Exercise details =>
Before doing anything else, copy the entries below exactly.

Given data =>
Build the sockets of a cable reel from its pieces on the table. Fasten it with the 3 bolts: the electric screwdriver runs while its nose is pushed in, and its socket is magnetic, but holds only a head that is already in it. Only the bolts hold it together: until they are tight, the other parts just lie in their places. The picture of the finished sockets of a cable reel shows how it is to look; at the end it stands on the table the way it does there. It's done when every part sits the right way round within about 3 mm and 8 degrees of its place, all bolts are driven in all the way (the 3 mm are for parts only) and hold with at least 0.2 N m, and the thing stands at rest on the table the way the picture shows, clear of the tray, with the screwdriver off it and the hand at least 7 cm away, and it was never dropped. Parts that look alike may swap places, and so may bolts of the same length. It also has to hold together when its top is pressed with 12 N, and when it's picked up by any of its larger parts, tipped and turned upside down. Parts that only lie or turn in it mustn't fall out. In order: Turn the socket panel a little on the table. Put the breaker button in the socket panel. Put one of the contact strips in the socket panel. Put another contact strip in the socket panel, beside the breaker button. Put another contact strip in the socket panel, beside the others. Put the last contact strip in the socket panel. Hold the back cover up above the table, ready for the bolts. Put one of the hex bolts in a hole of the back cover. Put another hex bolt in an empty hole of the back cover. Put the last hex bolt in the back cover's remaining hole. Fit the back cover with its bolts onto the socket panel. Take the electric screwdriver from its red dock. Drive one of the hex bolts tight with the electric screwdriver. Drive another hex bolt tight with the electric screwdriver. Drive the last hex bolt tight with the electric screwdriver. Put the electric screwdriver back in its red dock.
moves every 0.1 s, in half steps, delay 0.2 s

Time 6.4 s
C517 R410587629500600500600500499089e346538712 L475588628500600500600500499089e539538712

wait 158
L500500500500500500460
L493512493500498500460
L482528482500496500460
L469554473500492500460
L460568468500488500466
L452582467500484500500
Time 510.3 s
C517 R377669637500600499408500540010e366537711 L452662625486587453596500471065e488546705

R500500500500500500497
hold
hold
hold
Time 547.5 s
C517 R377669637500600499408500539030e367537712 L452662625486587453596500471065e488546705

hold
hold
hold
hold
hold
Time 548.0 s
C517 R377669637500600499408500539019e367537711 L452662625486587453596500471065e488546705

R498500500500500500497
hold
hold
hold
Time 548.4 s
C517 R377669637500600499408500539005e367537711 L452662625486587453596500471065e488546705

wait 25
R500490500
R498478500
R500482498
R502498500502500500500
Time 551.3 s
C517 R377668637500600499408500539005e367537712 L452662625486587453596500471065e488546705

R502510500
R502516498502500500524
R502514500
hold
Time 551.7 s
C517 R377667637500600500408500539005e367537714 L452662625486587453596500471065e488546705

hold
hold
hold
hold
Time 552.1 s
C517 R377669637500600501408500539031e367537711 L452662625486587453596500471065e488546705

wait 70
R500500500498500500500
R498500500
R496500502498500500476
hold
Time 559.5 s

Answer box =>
Build the sockets of a cable reel from its pieces on the table. Fasten it with the 3 bolts: the electric screwdriver runs while its nose is pushed in, and its socket is magnetic, but holds only a head that is already in it. Only the bolts hold it together: until they are tight, the other parts just lie in their places. The picture of the finished sockets of a cable reel shows how it is to look; at the end it stands on the table the way it does there. It's done when every part sits the right way round within about 3 mm and 8 degrees of its place, all bolts are driven in all the way (the 3 mm are for parts only) and hold with at least 0.2 N m, and the thing stands at rest on the table the way the picture shows, clear of the tray, with the screwdriver off it and the hand at least 7 cm away, and it was never dropped. Parts that look alike may swap places, and so may bolts of the same length. It also has to hold together when its top is pressed with 12 N, and when it's picked up by any of its larger parts, tipped and turned upside down. Parts that only lie or turn in it mustn't fall out. In order: Turn the socket panel a little on the table. Put the breaker button in the socket panel. Put one of the contact strips in the socket panel. Put another contact strip in the socket panel, beside the breaker button. Put another contact strip in the socket panel, beside the others. Put the last contact strip in the socket panel. Hold the back cover up above the table, ready for the bolts. Put one of the hex bolts in a hole of the back cover. Put another hex bolt in an empty hole of the back cover. Put the last hex bolt in the back cover's remaining hole. Fit the back cover with its bolts onto the socket panel. Take the electric screwdriver from its red dock. Drive one of the hex bolts tight with the electric screwdriver. Drive another hex bolt tight with the electric screwdriver. Drive the last hex bolt tight with the electric screwdriver. Put the electric screwdriver back in its red dock.
moves every 0.1 s, in half steps, delay 0.2 s

Time 6.4 s
C517 R410587629500600500600500499089e346538712 L475588628500600500600500499089e539538712

wait 158
L500500500500500500460
L493512493500498500460
L482528482500496500460
L469554473500492500460
L460568468500488500466
L452582467500484500500
Time 510.3 s
C517 R377669637500600499408500540010e366537711 L452662625486587453596500471065e488546705

R500500500500500500497
hold
hold
hold
Time 547.5 s
C517 R377669637500600499408500539030e367537712 L452662625486587453596500471065e488546705

hold
hold
hold
hold
hold
Time 548.0 s
C517 R377669637500600499408500539019e367537711 L452662625486587453596500471065e488546705

R498500500500500500497
hold
hold
hold
Time 548.4 s
C517 R377669637500600499408500539005e367537711 L452662625486587453596500471065e488546705

wait 25
R500490500
R498478500
R500482498
R502498500502500500500
Time 551.3 s
C517 R377668637500600499408500539005e367537712 L452662625486587453596500471065e488546705

R502510500
R502516498502500500524
R502514500
hold
Time 551.7 s
C517 R377667637500600500408500539005e367537714 L452662625486587453596500471065e488546705

hold
hold
hold
hold
Time 552.1 s
C517 R377669637500600501408500539031e367537711 L452662625486587453596500471065e488546705

wait 70
R500500500498500500500
R498500500
R496500502498500500476
hold
Time 559.5 s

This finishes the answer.